Wednesday, June 17, 2009

David Miliband wants interrogation policy kept secret.

Britain's interrogation policy, which many have charged as colluding with torture, will remain secret according to David Miliband.

Gordon Brown has ordered that the policy be rewritten after a series of people complained that they had been questioned by British intelligence officers after being asked the same questions under torture by Pakistani and Bangladeshi intelligence officers. Brown has also pledged that the policy would be made public.

However, Miliband told MPs on the Commons foreign affairs select committee today that he has no intention of making public the policy as it currently stands, because of the risk of prejudicing a number of on-going court cases. Pressed further, he said that the currently policy would not be published even once those court cases have concluded, as to do so would "lend succour to our enemies".

He added that the policy had been reviewed by the Intelligence and Security Committee, the group of MPs and peers who are supposed to oversee the activities of Britain's intelligence agencies, and that the ISC was able to "square the circle between secrecy and accountability".

The ISC sits in secret, its members and its reports to the prime minister are published after being censored in consultation with the agencies themselves.

Why, if published, would this policy "lend succour to our enemies"? If the policy is as squeaky clean as we have been led to believe then there is no "succour" for any of our enemies in it's release, rather the opposite.

Isn't Miliband, by refusing to ever release details of this policy, actually admitting that there is something to hide here?
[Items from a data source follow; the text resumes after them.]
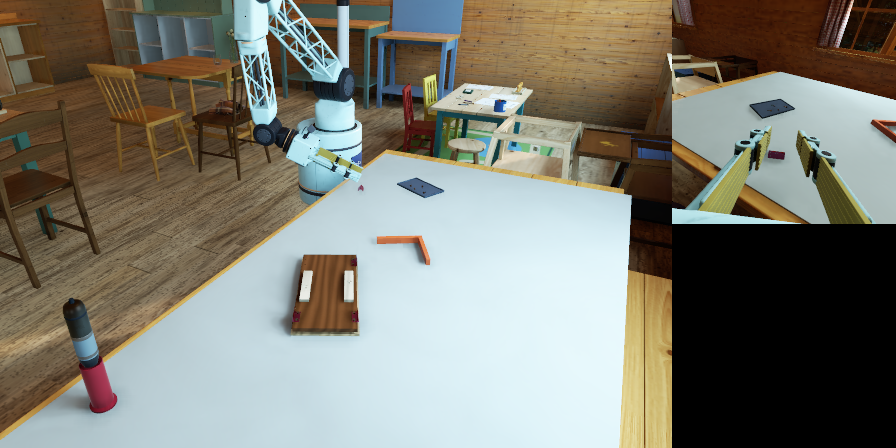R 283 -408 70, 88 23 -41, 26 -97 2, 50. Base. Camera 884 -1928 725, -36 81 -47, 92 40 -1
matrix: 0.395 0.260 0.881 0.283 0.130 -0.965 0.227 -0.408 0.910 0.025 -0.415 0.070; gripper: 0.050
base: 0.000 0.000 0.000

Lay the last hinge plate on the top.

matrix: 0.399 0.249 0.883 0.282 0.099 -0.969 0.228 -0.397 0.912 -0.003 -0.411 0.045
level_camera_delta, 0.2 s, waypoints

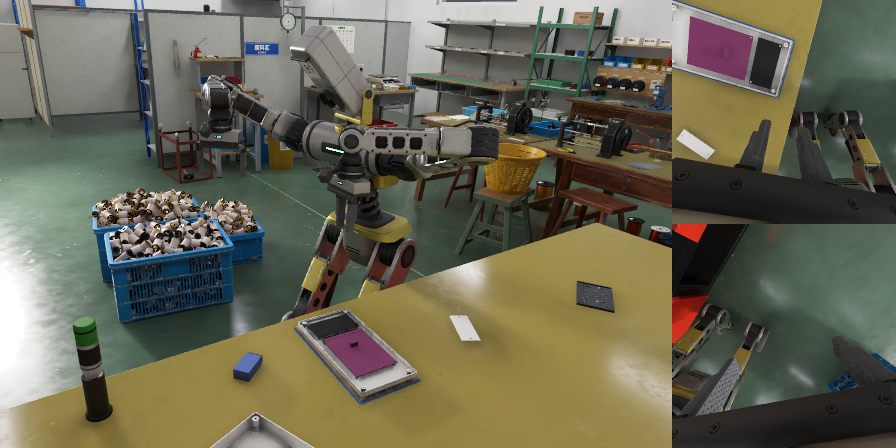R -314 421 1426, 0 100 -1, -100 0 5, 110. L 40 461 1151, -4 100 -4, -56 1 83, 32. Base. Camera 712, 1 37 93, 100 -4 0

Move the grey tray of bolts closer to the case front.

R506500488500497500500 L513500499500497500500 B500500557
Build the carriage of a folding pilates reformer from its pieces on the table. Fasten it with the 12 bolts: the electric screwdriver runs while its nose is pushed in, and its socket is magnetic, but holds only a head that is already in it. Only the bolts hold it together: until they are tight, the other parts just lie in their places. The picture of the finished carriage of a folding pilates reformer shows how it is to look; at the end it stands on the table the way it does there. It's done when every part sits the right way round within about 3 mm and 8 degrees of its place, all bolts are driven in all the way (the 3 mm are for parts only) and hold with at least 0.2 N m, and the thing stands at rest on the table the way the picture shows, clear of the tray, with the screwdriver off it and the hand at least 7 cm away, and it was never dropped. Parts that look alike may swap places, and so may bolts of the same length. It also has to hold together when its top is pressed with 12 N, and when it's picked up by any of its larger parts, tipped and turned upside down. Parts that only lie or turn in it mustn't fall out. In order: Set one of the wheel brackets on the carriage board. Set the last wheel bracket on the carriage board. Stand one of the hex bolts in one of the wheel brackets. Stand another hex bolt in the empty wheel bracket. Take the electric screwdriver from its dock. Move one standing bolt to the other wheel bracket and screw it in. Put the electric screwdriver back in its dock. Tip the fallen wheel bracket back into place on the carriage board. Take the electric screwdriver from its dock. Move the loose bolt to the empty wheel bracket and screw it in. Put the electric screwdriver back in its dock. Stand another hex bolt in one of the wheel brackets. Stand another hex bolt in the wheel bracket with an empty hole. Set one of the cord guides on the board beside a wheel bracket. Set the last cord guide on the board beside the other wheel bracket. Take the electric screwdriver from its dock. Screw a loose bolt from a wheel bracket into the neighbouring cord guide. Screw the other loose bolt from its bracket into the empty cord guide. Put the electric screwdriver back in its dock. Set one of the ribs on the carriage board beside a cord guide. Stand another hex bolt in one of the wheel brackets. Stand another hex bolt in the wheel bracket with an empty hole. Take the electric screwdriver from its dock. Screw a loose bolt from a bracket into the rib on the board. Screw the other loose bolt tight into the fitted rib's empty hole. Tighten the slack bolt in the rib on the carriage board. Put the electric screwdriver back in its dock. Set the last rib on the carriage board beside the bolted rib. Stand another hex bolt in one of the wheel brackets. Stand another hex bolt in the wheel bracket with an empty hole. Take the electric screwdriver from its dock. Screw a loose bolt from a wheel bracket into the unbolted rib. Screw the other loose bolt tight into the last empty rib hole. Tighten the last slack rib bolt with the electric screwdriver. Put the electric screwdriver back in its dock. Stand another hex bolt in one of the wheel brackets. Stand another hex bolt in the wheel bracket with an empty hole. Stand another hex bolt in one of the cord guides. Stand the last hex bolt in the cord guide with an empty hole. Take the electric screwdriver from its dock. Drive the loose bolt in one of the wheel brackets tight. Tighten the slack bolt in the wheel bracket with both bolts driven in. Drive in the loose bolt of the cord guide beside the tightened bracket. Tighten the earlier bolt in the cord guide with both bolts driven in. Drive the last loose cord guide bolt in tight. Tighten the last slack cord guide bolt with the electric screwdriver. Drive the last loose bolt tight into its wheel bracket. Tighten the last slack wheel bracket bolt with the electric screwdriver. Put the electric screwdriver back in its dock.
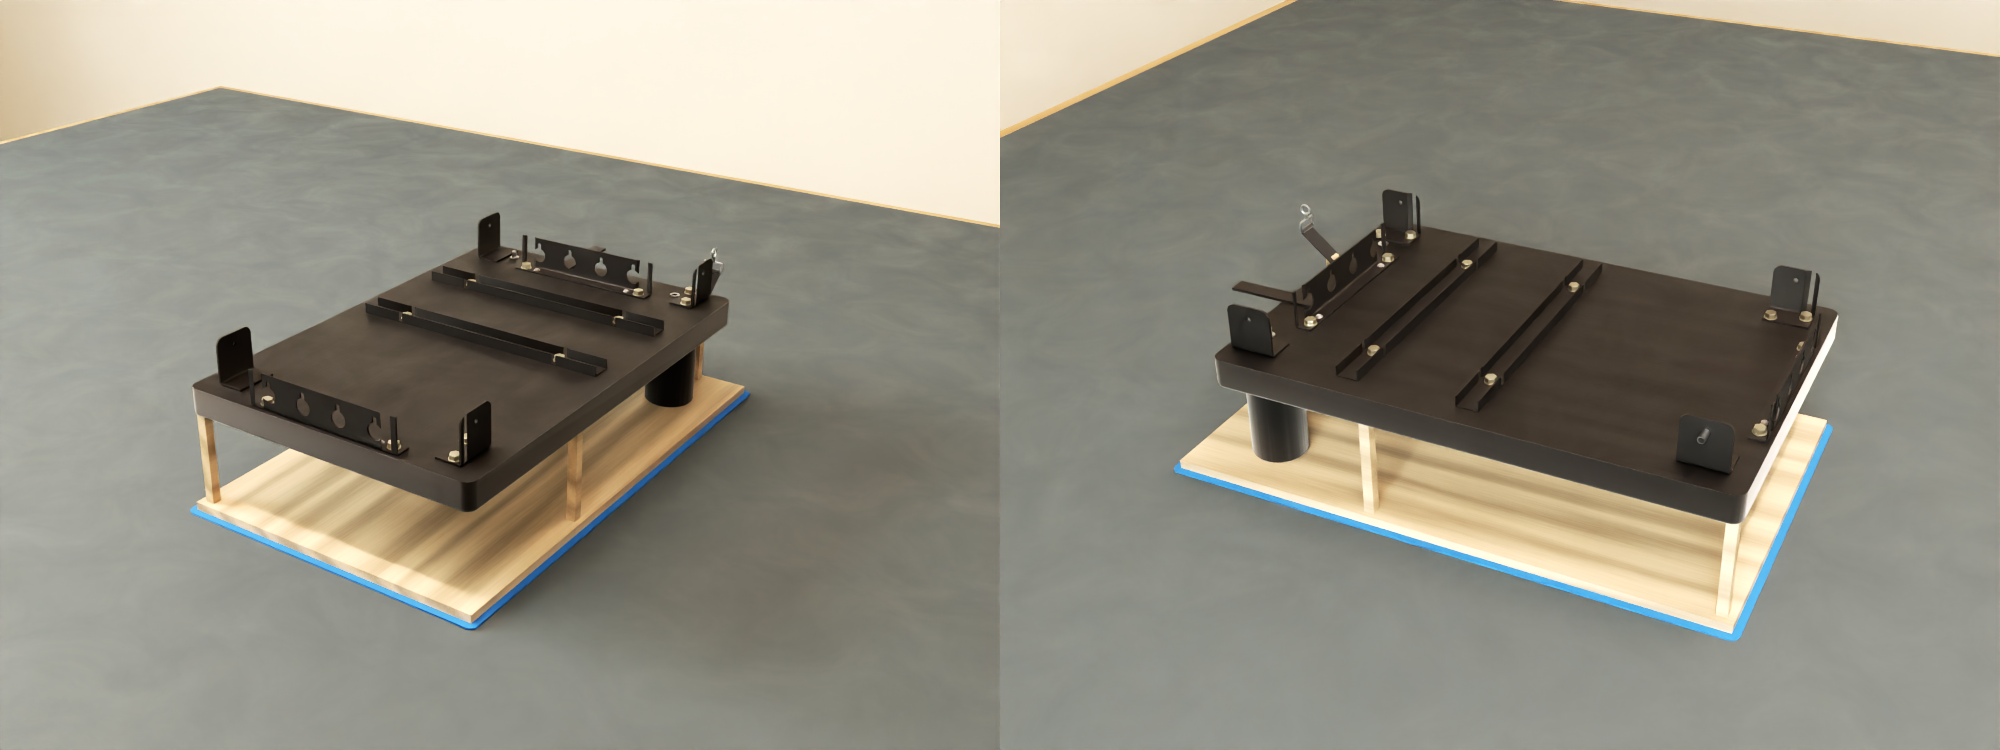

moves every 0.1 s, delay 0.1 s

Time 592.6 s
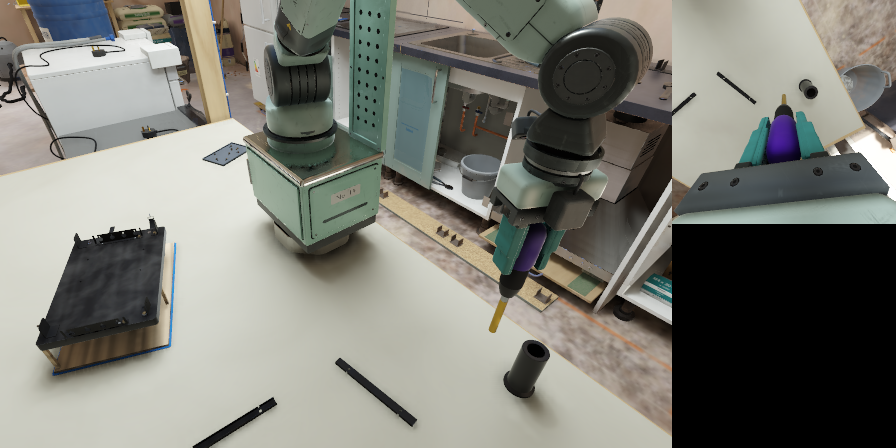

Something which would "lend succour to our enemies"?

Asked about the morality of receiving intelligence that has been extracted through torture, Miliband told the committee: "We would never procure intelligence, or procure evidence through torture. We would never say to another intelligence agency 'Please get us information about X' and, you know, abandon our legal and ethical commitments in respect of how you find that."

Evidence heard in court has contradicted that, however. Last September Manchester Crown Court heard how MI5 and Greater Manchester Police drew up a list of questions for use by a notorious Pakistani intelligence agency which was unlawfully detaining Rangzieb Ahmed, a man from Rochdale. By the time Ahmed was deported to Britain 13 months later three of his fingernails were missing.

Furthermore, civil proceedings brought on behalf of Binyam Mohamed, a British resident who was freed from Guantánamo earlier this year, has resulted in the disclosure of the questions that MI5 asked be put to him, despite knowing that he had been tortured in Pakistan and having reason to believe he was being tortured after being rendered elsewhere.
Until there is transparency, there will never be any trust on this issue. Miliband is refusing transparency. Doesn't that very lack of transparency, "lend succour to our enemies"?

There are allegations of torture here. Until we come clean, and show that we would never engage in such actions, then these allegations will have merit.

But Miliband refuses to ever come clean. I wonder why?